Building partnerships
Significant public and private investments will be required before Montana can become a national energy powerhouse. Shell, BP and Exxon are all working on gas-to-liquids technology and Schweitzer recently met with Shell president John Hofmeister and General Electric’s CEO Jeff Immelt to discuss the future of coal-to-liquids in Montana. Schweitzer said representatives from Sasol are coming to Montana later this month as well. Sasol is the only company in the world producing liquid fuels from coal on a commercial level, and they do it with patented technology that can’t be bought off the shelf. Syntroleum is also interested in the prospect of turning Montana coal into liquid fuels, but the company will need large investments to develop its own technology.

Syntroleum uses a patented process of turning natural gas into synthetic fuels, and Mel Scott says the company, with Sen. Conrad Burns’s support, is trying to secure federal research and development dollars set aside in the recent highway and energy bills to add coal gasification to the front end of the process.

“What we’re looking at is trying to help build an industry. I think the government has the foresight to see we can’t continue down the crude path forever,” says Scott.

Scott says if only five percent of domestic coal reserves are converted to synthetic fuel, that would be equivalent to the 21 billion barrels in the United States crude oil reserves.

The federal government sees the possibilities of the technology, and built an 80-percent loan guarantee from the Department of Energy into the new energy bill. According to Schweitzer, lenders are interested in investing in the development of a coal-to-liquids technology with such a guarantee.

“If we build a $1.5 billion plant, $1.2 billion of that is guaranteed by the federal government,” says Schweitzer. “I just came back from a meeting with venture capitalists in San Francisco. Once we explained what we are trying to do their tongues were hanging down to their bellybuttons.”

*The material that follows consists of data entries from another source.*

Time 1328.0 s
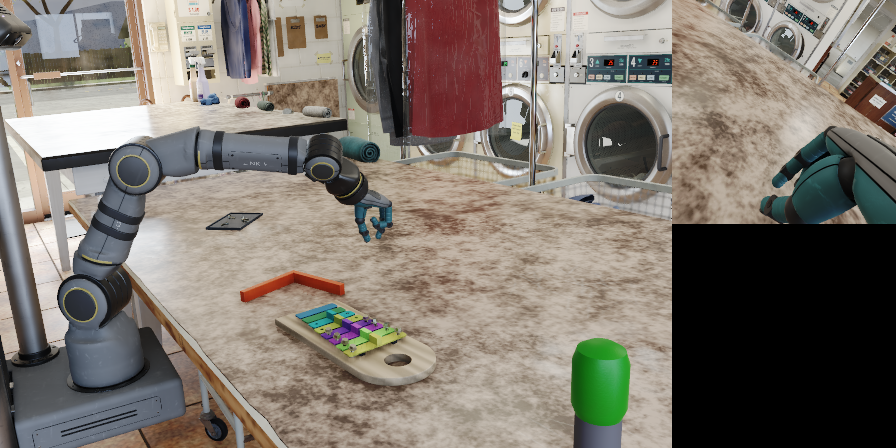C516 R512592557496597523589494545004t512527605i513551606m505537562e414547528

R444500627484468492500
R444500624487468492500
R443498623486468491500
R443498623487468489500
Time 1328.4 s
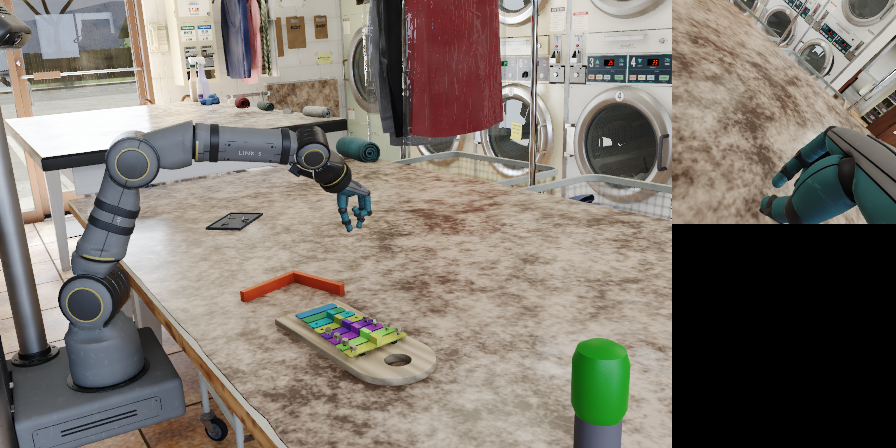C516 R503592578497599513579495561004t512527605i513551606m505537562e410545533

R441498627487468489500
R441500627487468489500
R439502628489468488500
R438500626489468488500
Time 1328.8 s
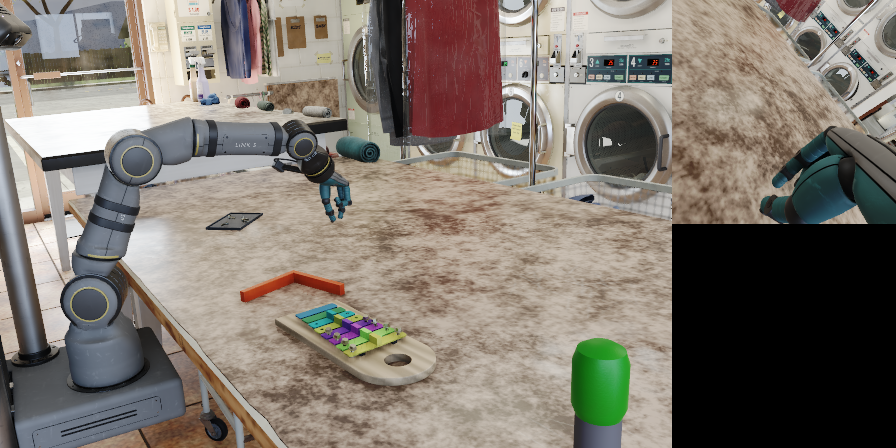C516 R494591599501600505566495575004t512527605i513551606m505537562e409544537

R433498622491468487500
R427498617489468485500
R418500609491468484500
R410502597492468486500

The Department of Defense is also interested in seeing the nation’s coal converted to battlefield diesel fuels. According to Stern, Schweitzer met with Dr. Theodore K. Barna, assistant deputy under secretary of defense for advanced systems and concepts, when he was in Washington, D.C., last May. Barna reportedly told Schweitzer the U.S. military wants to convert all battlefield equipment, including fighter planes, to one single fuel.

“When [Barna] said, ‘we want this fuel that we can make out of coal,’ the governor was very interested and immediately began researching Fischer-Tropsch,” says Stern.

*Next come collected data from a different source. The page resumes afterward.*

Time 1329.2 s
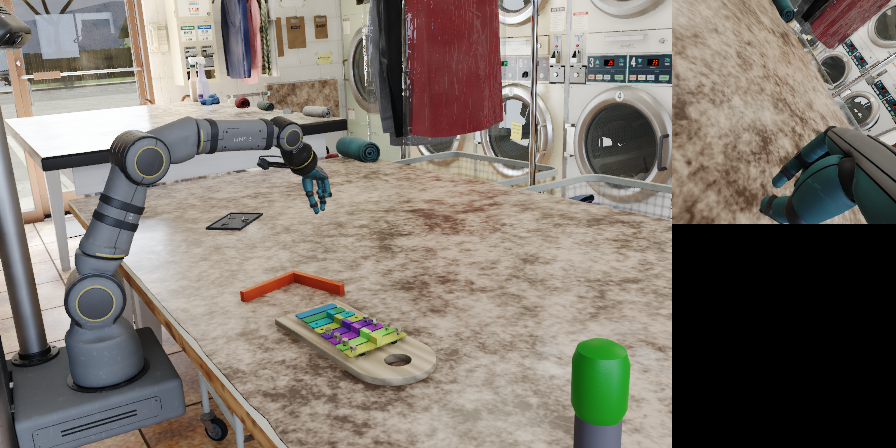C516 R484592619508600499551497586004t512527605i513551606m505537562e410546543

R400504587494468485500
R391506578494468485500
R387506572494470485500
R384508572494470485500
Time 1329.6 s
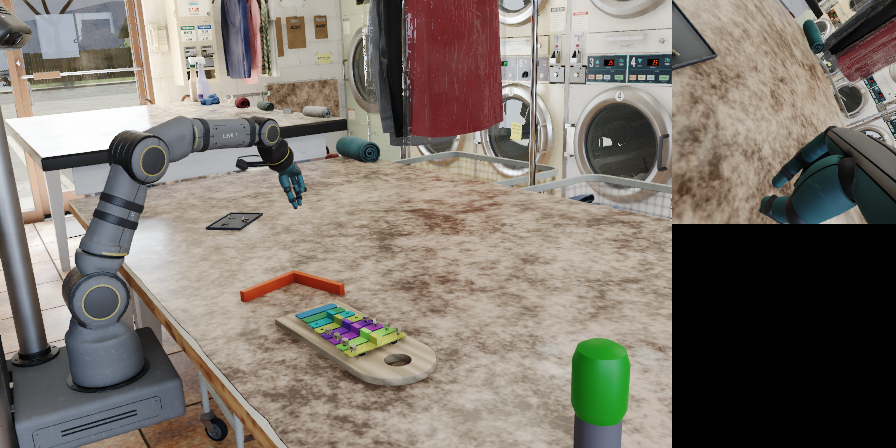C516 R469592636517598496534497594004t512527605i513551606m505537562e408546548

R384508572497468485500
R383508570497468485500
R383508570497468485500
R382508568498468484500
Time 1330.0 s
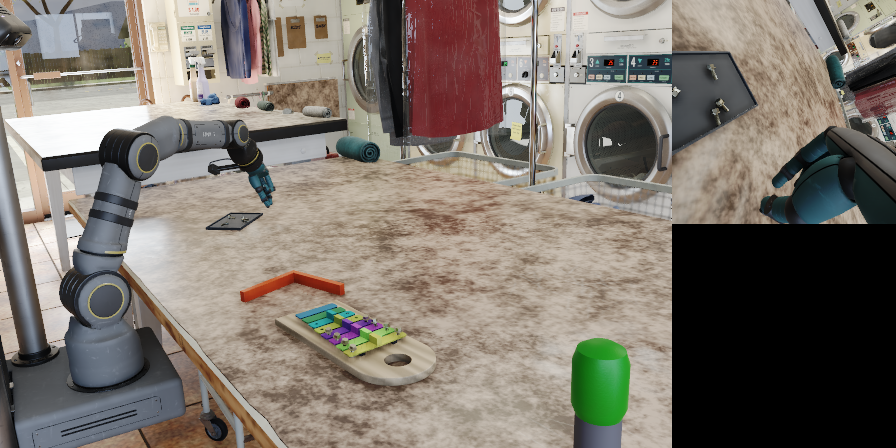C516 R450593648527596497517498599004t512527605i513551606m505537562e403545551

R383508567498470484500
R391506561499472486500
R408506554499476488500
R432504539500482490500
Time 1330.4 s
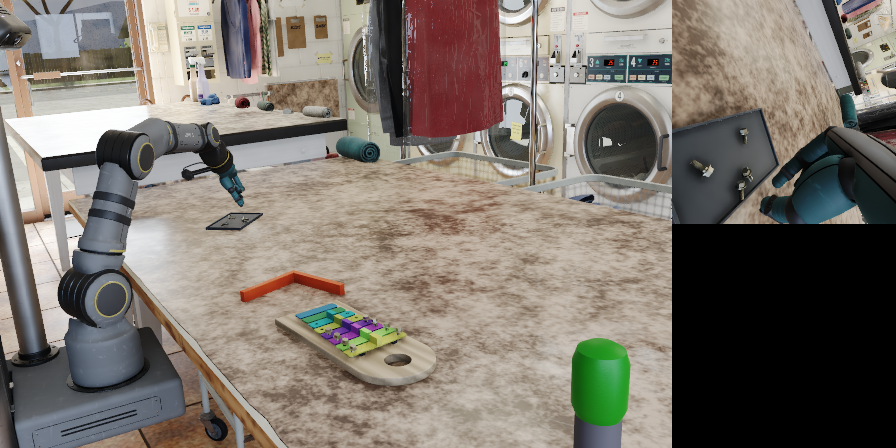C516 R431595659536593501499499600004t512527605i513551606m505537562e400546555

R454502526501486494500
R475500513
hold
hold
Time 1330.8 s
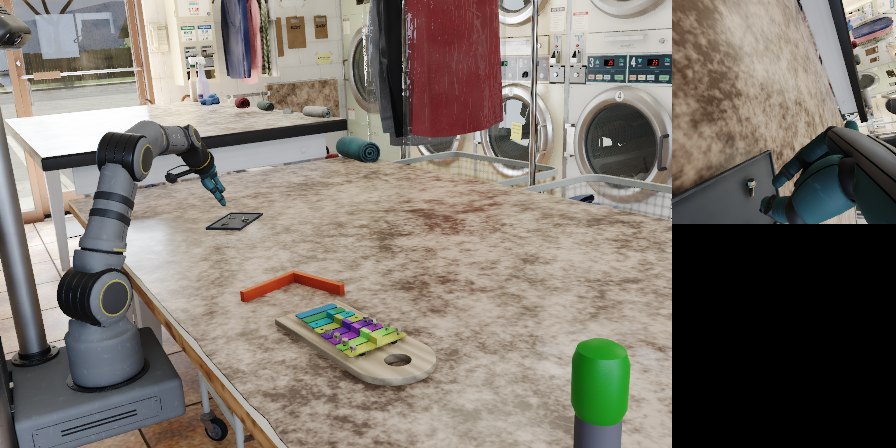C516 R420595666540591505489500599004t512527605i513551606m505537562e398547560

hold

Schweitzer predicts Fischer-Tropsch plants could begin producing synthetic fuels in as little as five years.

“We are already the leaders in this,” says Schweitzer of Montana’s role in the future of Fischer-Tropsch fuels. “I want to create the first coal-to-liquids plant in the country here in Montana. This will be the precursor to others who want to build plants in the West.”

Since the state owns much of Montana’s coal reserves, Schweitzer says the state would have an equity partnership role in the production of Fischer-Tropsch plants here.

Schweitzer says one ton of Montana coal could produce 1.5 barrels of diesel or aviation fuel. Considering the state has an estimated 120 billion tons of coal, that would mean Montana could produce 180 billion barrels of fuel, says Schweitzer.

“My vision is that in a dozen years from now, well after I’ve left office and people don’t even remember my name, that the Legislature will have more money than they know what to do with,” says Schweitzer.

Too good to be true? Not according to the governor.